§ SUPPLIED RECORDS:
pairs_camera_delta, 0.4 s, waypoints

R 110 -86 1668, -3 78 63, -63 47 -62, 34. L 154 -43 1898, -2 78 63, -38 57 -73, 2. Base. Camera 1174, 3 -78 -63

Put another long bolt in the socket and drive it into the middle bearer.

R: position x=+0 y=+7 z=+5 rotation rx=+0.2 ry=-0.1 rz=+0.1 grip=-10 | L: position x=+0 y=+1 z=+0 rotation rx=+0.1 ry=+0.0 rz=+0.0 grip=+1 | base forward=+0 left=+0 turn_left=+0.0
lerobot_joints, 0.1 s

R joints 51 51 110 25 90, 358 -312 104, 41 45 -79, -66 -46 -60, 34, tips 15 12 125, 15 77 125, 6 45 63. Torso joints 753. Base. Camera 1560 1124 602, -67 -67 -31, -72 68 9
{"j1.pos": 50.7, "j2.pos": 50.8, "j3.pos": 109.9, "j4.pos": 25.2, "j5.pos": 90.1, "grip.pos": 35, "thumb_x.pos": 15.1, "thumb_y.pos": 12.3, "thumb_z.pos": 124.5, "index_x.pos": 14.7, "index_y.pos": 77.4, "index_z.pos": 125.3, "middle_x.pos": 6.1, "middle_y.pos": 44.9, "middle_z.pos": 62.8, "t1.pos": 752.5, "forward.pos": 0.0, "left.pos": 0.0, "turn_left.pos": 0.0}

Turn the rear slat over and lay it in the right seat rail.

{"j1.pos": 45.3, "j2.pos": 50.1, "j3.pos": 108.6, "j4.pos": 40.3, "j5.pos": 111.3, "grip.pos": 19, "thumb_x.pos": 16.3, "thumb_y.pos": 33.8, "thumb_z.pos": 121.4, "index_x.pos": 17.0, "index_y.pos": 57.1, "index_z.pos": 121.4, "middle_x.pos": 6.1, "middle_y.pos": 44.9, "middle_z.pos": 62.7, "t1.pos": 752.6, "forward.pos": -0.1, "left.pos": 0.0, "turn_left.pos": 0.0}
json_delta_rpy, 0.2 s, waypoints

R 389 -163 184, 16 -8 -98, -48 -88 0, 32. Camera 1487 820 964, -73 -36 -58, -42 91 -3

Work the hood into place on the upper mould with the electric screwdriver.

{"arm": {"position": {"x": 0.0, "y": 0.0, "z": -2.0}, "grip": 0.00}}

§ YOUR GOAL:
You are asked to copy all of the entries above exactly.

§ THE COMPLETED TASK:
pairs_camera_delta, 0.4 s, waypoints

R 110 -86 1668, -3 78 63, -63 47 -62, 34. L 154 -43 1898, -2 78 63, -38 57 -73, 2. Base. Camera 1174, 3 -78 -63

Put another long bolt in the socket and drive it into the middle bearer.

R: position x=+0 y=+7 z=+5 rotation rx=+0.2 ry=-0.1 rz=+0.1 grip=-10 | L: position x=+0 y=+1 z=+0 rotation rx=+0.1 ry=+0.0 rz=+0.0 grip=+1 | base forward=+0 left=+0 turn_left=+0.0
lerobot_joints, 0.1 s

R joints 51 51 110 25 90, 358 -312 104, 41 45 -79, -66 -46 -60, 34, tips 15 12 125, 15 77 125, 6 45 63. Torso joints 753. Base. Camera 1560 1124 602, -67 -67 -31, -72 68 9
{"j1.pos": 50.7, "j2.pos": 50.8, "j3.pos": 109.9, "j4.pos": 25.2, "j5.pos": 90.1, "grip.pos": 35, "thumb_x.pos": 15.1, "thumb_y.pos": 12.3, "thumb_z.pos": 124.5, "index_x.pos": 14.7, "index_y.pos": 77.4, "index_z.pos": 125.3, "middle_x.pos": 6.1, "middle_y.pos": 44.9, "middle_z.pos": 62.8, "t1.pos": 752.5, "forward.pos": 0.0, "left.pos": 0.0, "turn_left.pos": 0.0}

Turn the rear slat over and lay it in the right seat rail.

{"j1.pos": 45.3, "j2.pos": 50.1, "j3.pos": 108.6, "j4.pos": 40.3, "j5.pos": 111.3, "grip.pos": 19, "thumb_x.pos": 16.3, "thumb_y.pos": 33.8, "thumb_z.pos": 121.4, "index_x.pos": 17.0, "index_y.pos": 57.1, "index_z.pos": 121.4, "middle_x.pos": 6.1, "middle_y.pos": 44.9, "middle_z.pos": 62.7, "t1.pos": 752.6, "forward.pos": -0.1, "left.pos": 0.0, "turn_left.pos": 0.0}
json_delta_rpy, 0.2 s, waypoints

R 389 -163 184, 16 -8 -98, -48 -88 0, 32. Camera 1487 820 964, -73 -36 -58, -42 91 -3

Work the hood into place on the upper mould with the electric screwdriver.

{"arm": {"position": {"x": 0.0, "y": 0.0, "z": -2.0}, "grip": 0.00}}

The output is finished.